If the client identification was not conducted using one of these methods, the PCMLTFA would say that the client’s identity had not been ascertained, and prohibit the bank from dealing with the client. To satisfy their regulator, banks may require that mortgage companies identify each mortgagor in a bundle of mortgages according to current standards before they can be purchased.
In addition to ascertaining the client’s identification, certain information must be gathered from the client, and certain determinations made. By way of example, the mortgage company would have to gather the mortgagor’s date of birth and occupation (with the specificity required of relevant guidelines). Also, the mortgage company would seek to determine if the person was dealing on behalf of another person, previously held prescribed positions in any foreign government (i.e. a politically exposed foreign person), or was listed on terrorist financing or other sanctions lists.
Renewals complicate matters, because new accounts can trigger additional record-keeping obligations, and the reliance on initial identification may be barred in certain circumstances.
Banks and other financial services companies are also required to assess and document their risk of money laundering, and then to apply measures proportionate to the risk assessed. Legislation requires that those companies keep identification information up-to-date for clients involved in high risk activities, as well as to subject their transactions to enhanced monitoring. For mortgages, high risk clients might be isolated for risk-sensitive measures because of their occupation (e.g. real estate dealers and employees), their product mix (e.g. non-income qualifier mortgages), their activities (e.g. cash intensive transactions, early repayment, third party payments), and their geographic location (e.g. high intensity drug trafficking areas). Mortgage companies may wish to voluntarily adopt a risk management program for anti-money laundering in order to avoid price discounts or rejections of mortgages for perceived unmitigated risk.
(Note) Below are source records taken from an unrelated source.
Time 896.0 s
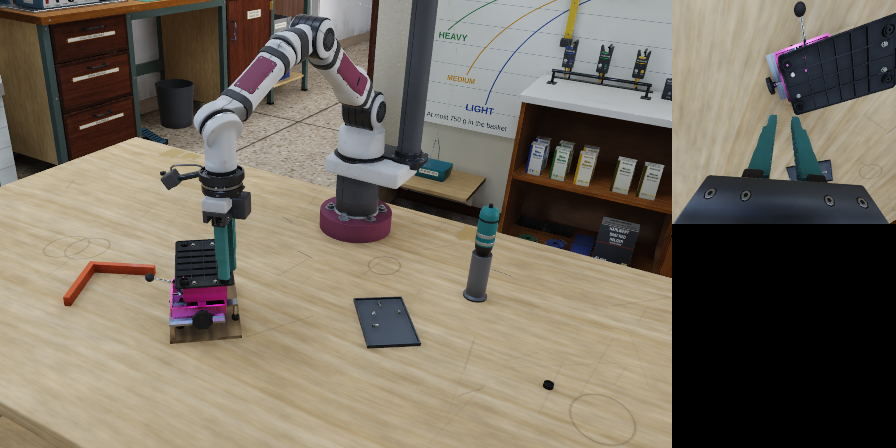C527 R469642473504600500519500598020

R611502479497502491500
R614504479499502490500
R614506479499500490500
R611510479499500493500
For regulated entities, prescribed transactions are reported to the Financial Transactions and Reports Analysis Centre of Canada (FINTRAC). Prescribed transactions include those reporting terrorist property (terrorist property reports or “TPRs”), international funds transfer transactions with a value of CAD 10,000 or more (electronic funds transfer reports, or “EFTRs”), cash transactions of CAD 10,000 or more (large cash transaction reports or “LCTRs”), and suspicious and attempted suspicious transactions (“STRs”). Since mortgage and finance companies are not among the categories of financial services companies with responsibilities to AML legislation, they are not obligated to file TPRs, EFTRs, LCTRs, or STRs with FINTRAC, and may be prevented from doing so by privacy legislation. Notwithstanding, it is an offence in Canada to knowingly deal with the proceeds of crime, and the criminal code grants immunity to persons disclosing to law enforcement in good faith information relevant to a crime or terrorist property. Some persons provide information voluntarily to FINTRAC in respect of transactions they deem suspicious. It is unclear whether provisions for civil and criminal immunity apply in respect of these voluntary disclosures to FINTRAC.
It is worth noting that guidance drafted by OSFI prohibits banks and other entities it regulates from issuing a mortgage in cases where an STR has been filed.
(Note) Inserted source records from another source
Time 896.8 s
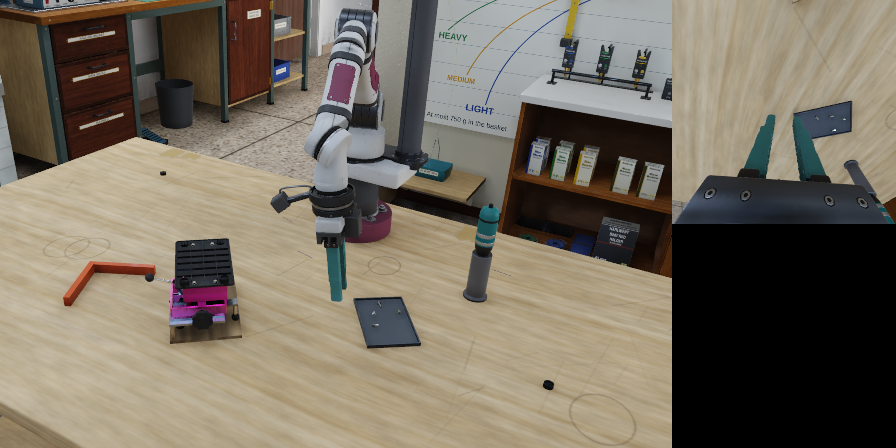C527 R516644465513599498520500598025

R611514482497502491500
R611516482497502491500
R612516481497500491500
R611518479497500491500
AML legislation applicable to financial services companies, as well as heightened expectations applied by federal regulators, have trickled down to impact the activities of mortgage and finance companies, which are not formally subject to those same regulatory standards. Ignoring those expectations can lead to unsalable and underpriced mortgage portfolios. Voluntary adoption of domestic AML standards which apply to expected purchasers can lead to easier sales processes, and can help to preserve the mortgage company’s reputation.